The Founding Fathers held a deep abhorrence for democracy and majority rule. In fact, the word democracy appears nowhere in the Declaration of Independence or the Constitution. In Federalist No. 10, James Madison wrote, "Measures are too often decided, not according to the rules of justice and the rights of the minor party, but by the superior force of an interested and overbearing majority." John Adams predicted, "Remember, democracy never lasts long. It soon wastes, exhausts and murders itself. There never was a democracy yet that did not commit suicide." Edmund Randolph said, "That in tracing these evils to their origin, every man had found it in the turbulence and follies of democracy." Chief Justice John Marshall observed, "Between a balanced republic and a democracy, the difference is like that between order and chaos."
Throughout our Constitution are impediments to the tyranny of majority rule. Two houses of Congress pose one obstacle to majority rule. Fifty-one senators can block the wishes of 435 representatives and 49 senators. The president can veto the wishes of 535 members of Congress. It takes two-thirds of both houses of Congress to override a presidential veto. To change the Constitution, an amendment must be proposed, which requires not a majority but a two-thirds vote of both houses, and enacted, which requires ratification by three-fourths of state legislatures. Finally, the Electoral College is yet another measure that thwarts majority rule.
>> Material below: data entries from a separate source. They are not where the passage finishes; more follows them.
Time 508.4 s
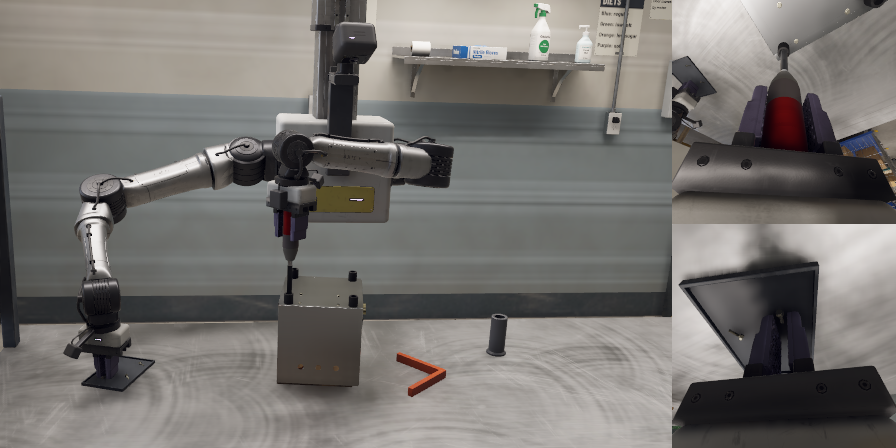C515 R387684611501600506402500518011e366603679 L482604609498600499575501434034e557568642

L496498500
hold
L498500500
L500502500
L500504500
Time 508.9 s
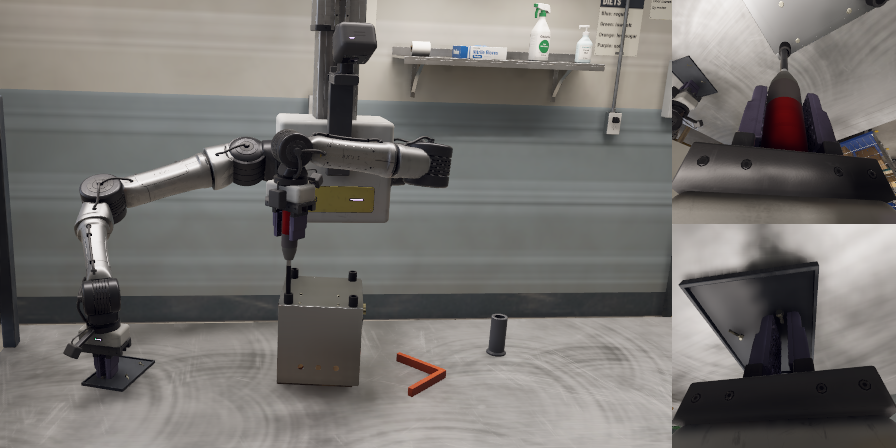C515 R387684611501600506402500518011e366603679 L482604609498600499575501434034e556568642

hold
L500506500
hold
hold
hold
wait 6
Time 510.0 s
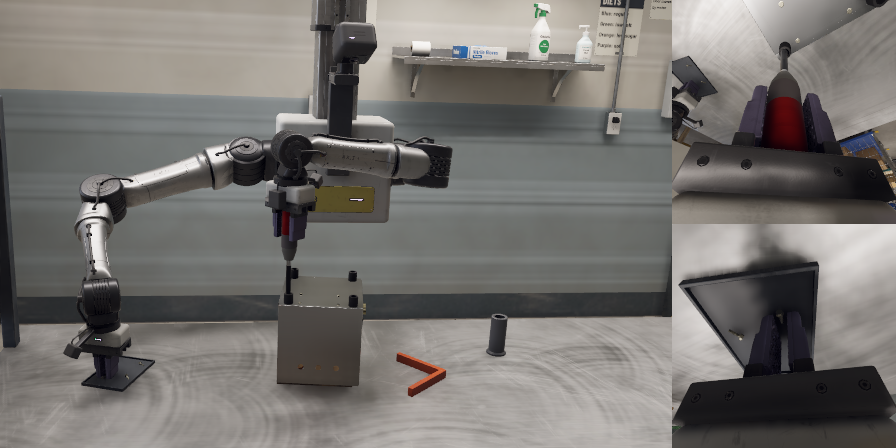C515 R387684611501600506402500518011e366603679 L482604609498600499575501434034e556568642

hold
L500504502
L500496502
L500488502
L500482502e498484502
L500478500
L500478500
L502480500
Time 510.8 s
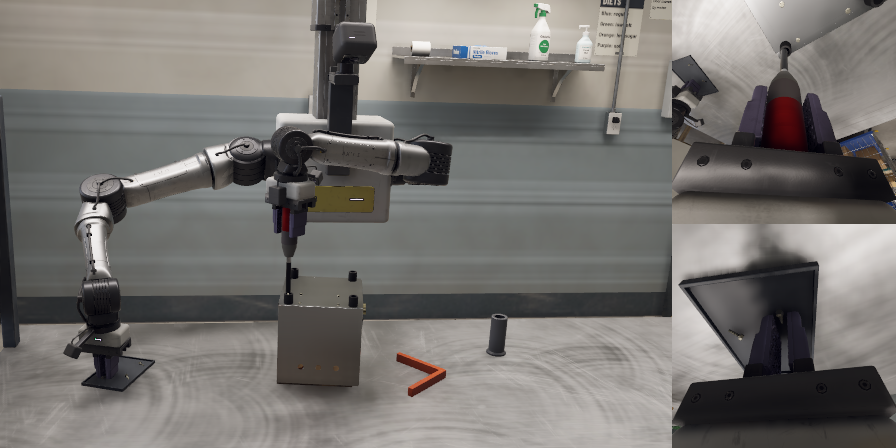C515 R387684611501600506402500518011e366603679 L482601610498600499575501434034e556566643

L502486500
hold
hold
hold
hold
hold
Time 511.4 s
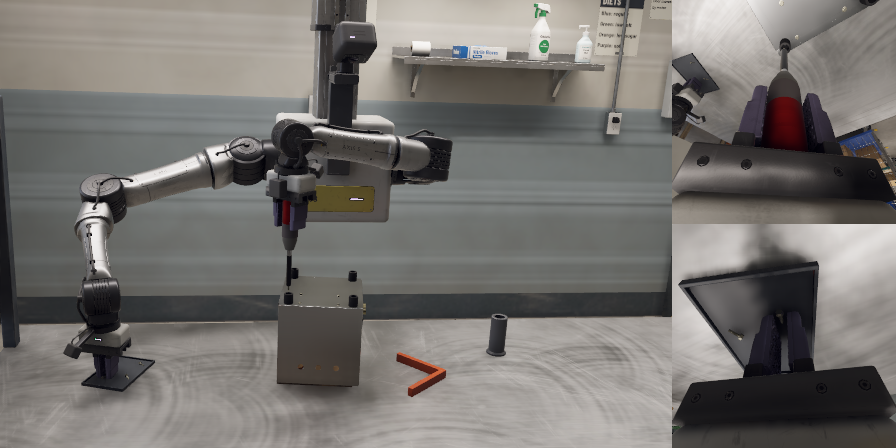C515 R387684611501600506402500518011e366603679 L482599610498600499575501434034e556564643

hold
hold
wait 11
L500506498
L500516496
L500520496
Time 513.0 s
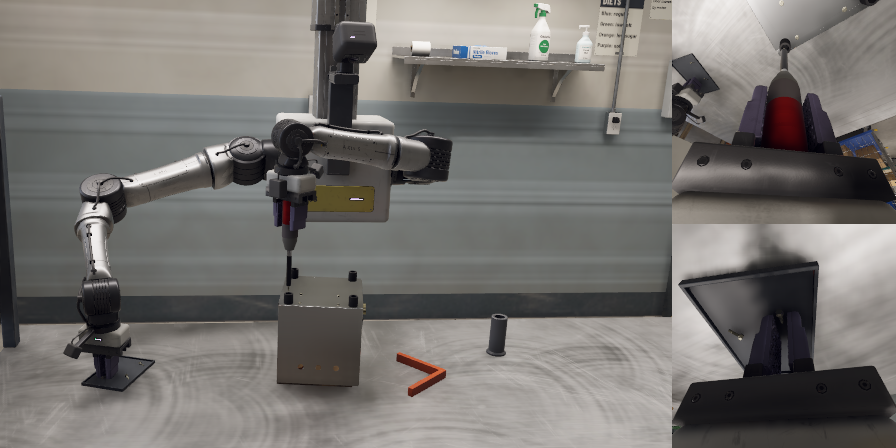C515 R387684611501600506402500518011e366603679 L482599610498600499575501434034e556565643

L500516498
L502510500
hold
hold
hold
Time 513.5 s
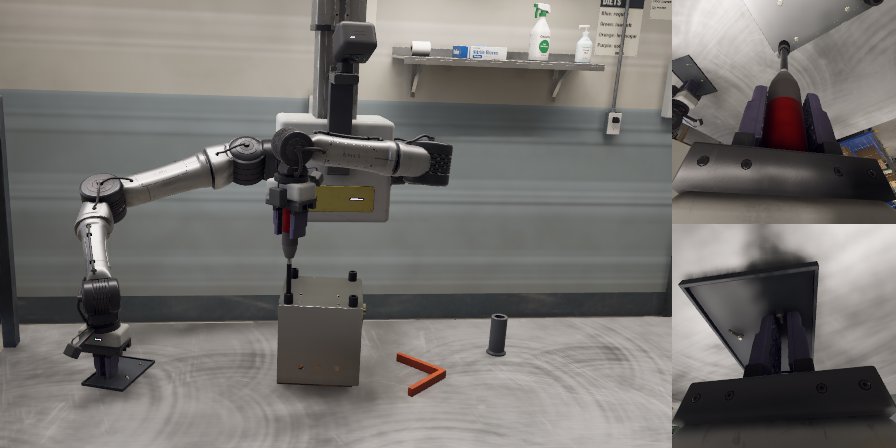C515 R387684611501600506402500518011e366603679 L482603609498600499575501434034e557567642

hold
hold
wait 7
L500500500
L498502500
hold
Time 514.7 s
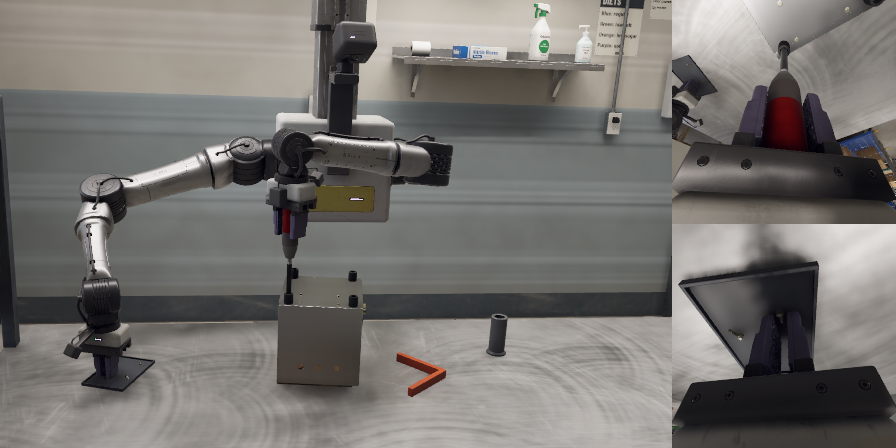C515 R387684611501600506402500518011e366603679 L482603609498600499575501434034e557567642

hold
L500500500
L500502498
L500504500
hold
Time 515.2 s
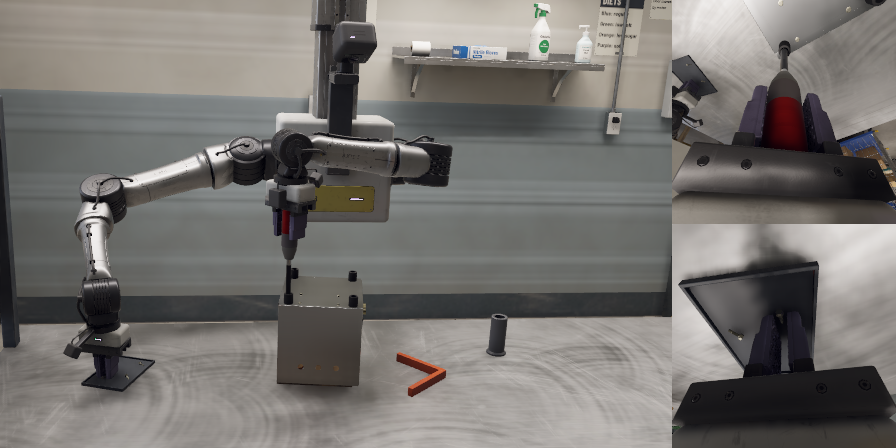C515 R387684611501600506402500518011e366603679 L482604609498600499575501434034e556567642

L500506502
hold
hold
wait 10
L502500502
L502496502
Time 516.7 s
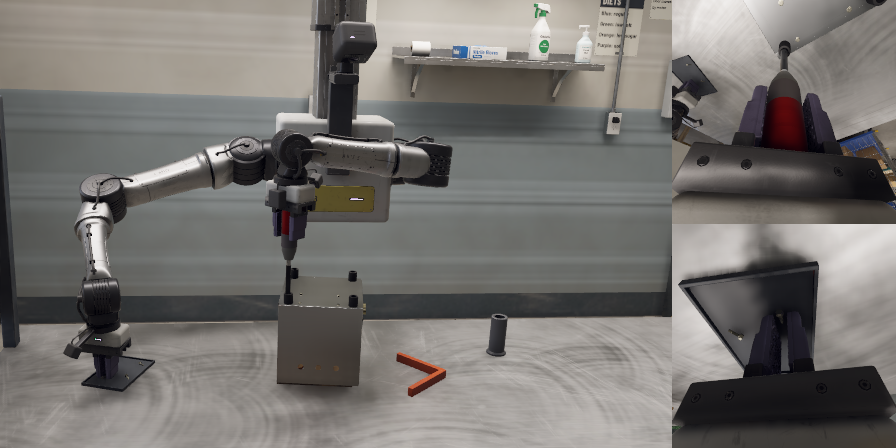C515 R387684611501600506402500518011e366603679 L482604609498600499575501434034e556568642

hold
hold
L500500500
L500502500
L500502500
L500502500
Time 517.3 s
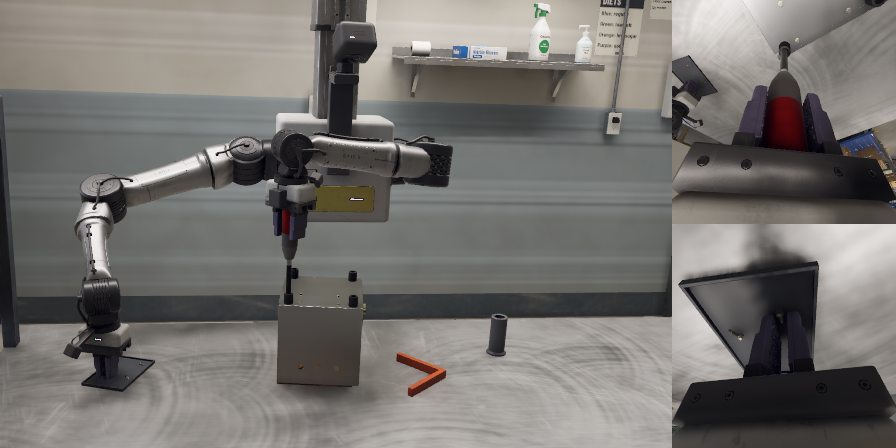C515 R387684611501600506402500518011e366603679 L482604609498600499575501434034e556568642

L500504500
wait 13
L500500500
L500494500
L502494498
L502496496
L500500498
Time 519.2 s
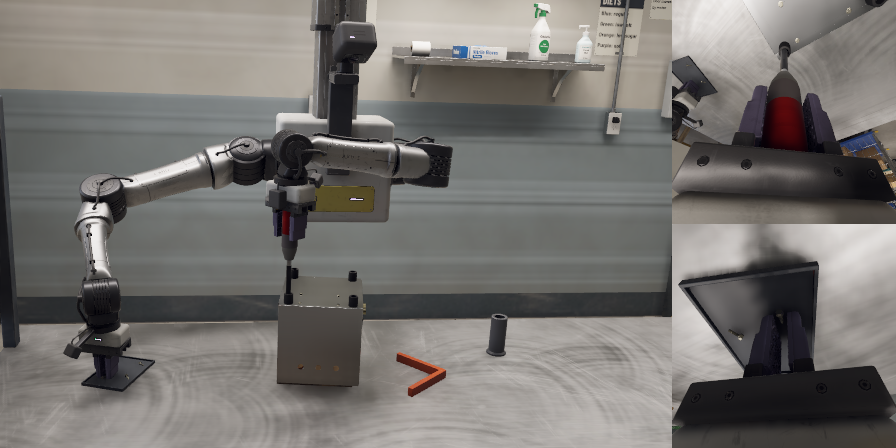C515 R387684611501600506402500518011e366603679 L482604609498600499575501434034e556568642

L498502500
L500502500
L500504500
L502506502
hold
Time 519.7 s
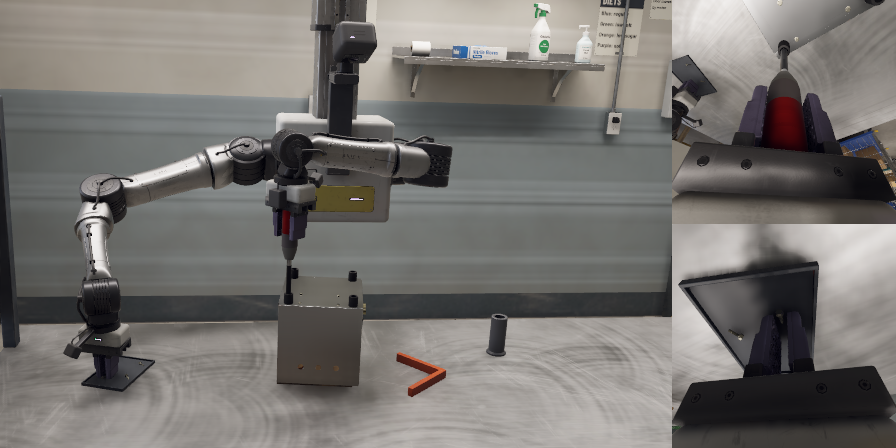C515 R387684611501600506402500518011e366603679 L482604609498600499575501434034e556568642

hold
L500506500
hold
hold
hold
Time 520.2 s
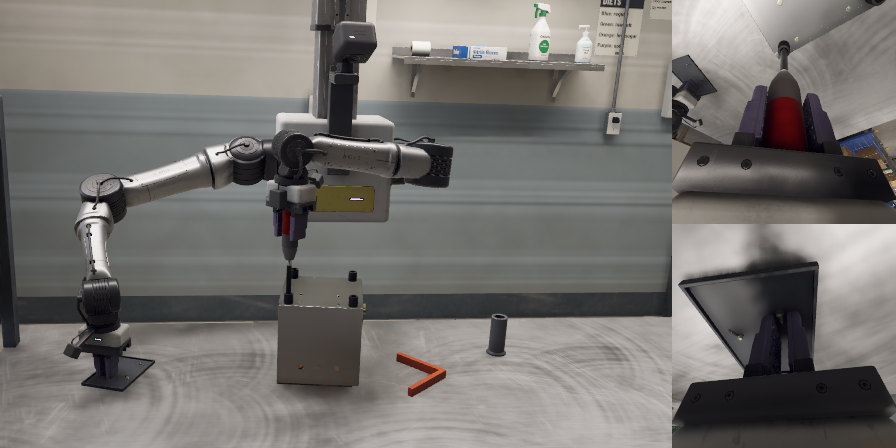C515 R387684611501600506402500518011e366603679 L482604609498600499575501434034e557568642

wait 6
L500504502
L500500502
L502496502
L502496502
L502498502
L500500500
Despite a public consensus on the issue — resulting from miseducation — there's nothing just or fair about majority rule. In fact, one of the primary dangers of majority rule is that it confers an aura of legitimacy and respectability to acts that would otherwise be deemed tyrannical. Think about it. How many decisions in your life would you like made through majority rule? What about what car we purchase, where we live and whether we should have ham or turkey for Thanksgiving dinner? I am sure you would deem it tyranny if these decisions were made by a majority vote.
Walter E. Williams is a professor of economics at George Mason University.